Nick:
Your query sends everyone scurrying every which way and coming up with dead ends, guesses, and up blind alleys simply because you don’t furnish ALL the basic data and scope of what you are doing. Let me cite what is confusing or giving problems:
1. 1,000 oC is not a common, expected reactor outlet temperature. This hot a temperature requires a lot of special know-how and background as to the application, fluids involved, pressures, and the process itself;
2. You say you have to cool down the exiting gas stream, but avoid its condensation. How can you consider that you are going to condense steam (and much less N2) at 1,000 oC? Without knowing the actual composition and pressure of the binary we can’t tell what would be a safe temperature to quench down to without causing condensation. But you can. And yet you don’t state those conditions. It’s hard to imagine that you don’t have a super-superheated vapor that can tolerate a lot of additional cooling without condensing the steam portion. But we can’t do anything but ponder.

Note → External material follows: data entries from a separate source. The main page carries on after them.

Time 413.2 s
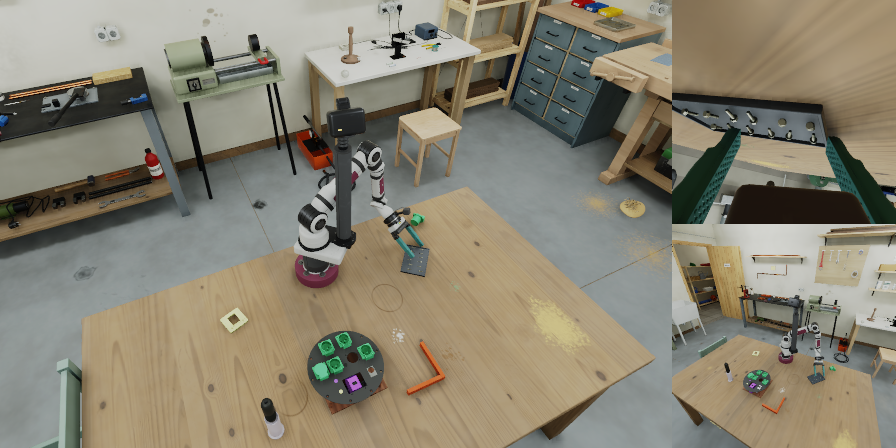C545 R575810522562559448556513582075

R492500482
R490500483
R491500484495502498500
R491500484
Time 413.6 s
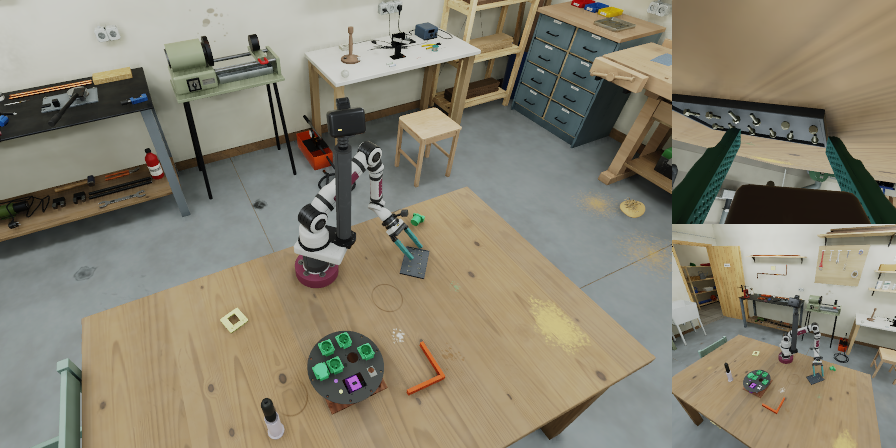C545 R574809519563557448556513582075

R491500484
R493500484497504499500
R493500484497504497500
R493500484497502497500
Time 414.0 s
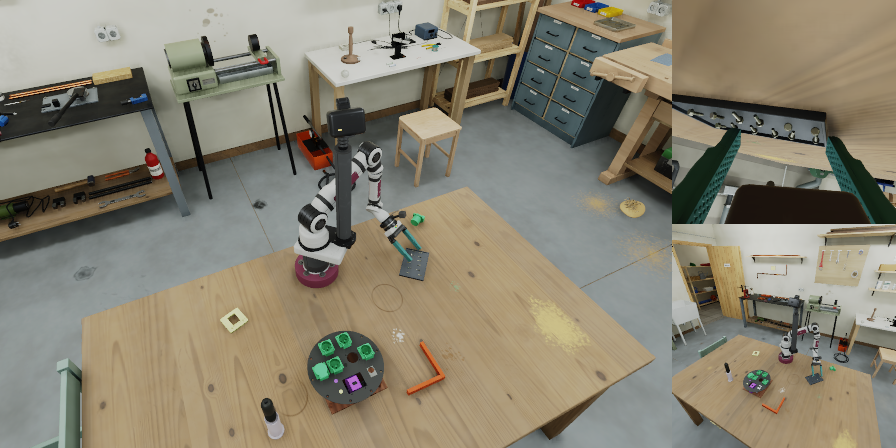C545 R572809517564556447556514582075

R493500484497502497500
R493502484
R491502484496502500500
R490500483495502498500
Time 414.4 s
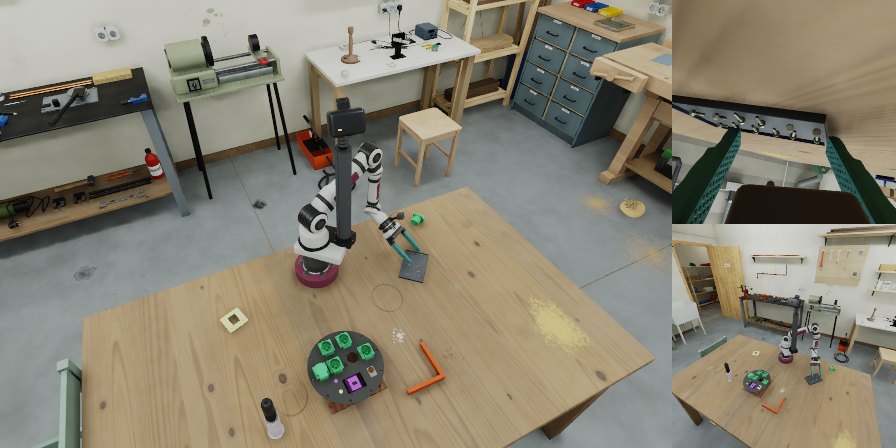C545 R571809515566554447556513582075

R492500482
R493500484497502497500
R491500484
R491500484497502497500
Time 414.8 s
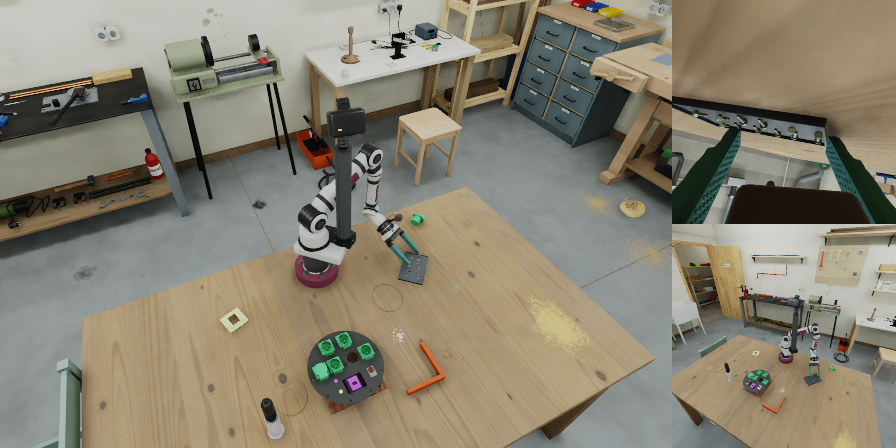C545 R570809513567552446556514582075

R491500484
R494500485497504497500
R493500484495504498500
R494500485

3. You want to quench with water or air, but that will add more water to the system. You never stated that you can’t dilute the stream. If so, why don’t you give us that scope of work? Also, how can you consider adding air? Doesn’t that also dilute (or contaminate) the stream? Since we don’t know what you are doing, it’s next to impossible to suggest or recommend anything.
4. You say you want to consider an exchanger (at 1,000 oC??). Forget about a TEMA design. You’re talking about what everyone does in these type of circumstances: use a coil-type of apparatus. The expansion compensations are astronomical and a pipe coil (or tube) arrangement is about the only thing that will withstand the movements. The material of construction is totally another hard issue. And the fouling (and plugging) factors are going to be a nightmare.
One of the scary issues on this Forum is that we don’t know you personally or your qualifications. We don’t know if you really understand and dominate the issues at hand and whether you can apply any recommendation or suggestion safely. When we don’t even get all the basic data and scope of work, this makes it doubly dubious as to whether or not any hint or suggestion might hurt somebody – physically or economically. For any professional engineer this is a very important issue. It seems that every time we get this type of query that is deficient in basic data and scope of work, the storyline starts to change as the thread moves along. The “rest of the story” doesn’t come out until later, when everyone realizes that a lot of time, effort, and brain cells have been wasted or spent erroneously on the wrong subject.
I recommend you to tell us all of the application, all the basic data, and what your scope of work is. Perhaps we can go from there. This is not only the safest, most efficient route to take, it is also the most common-sense way to approach any problem.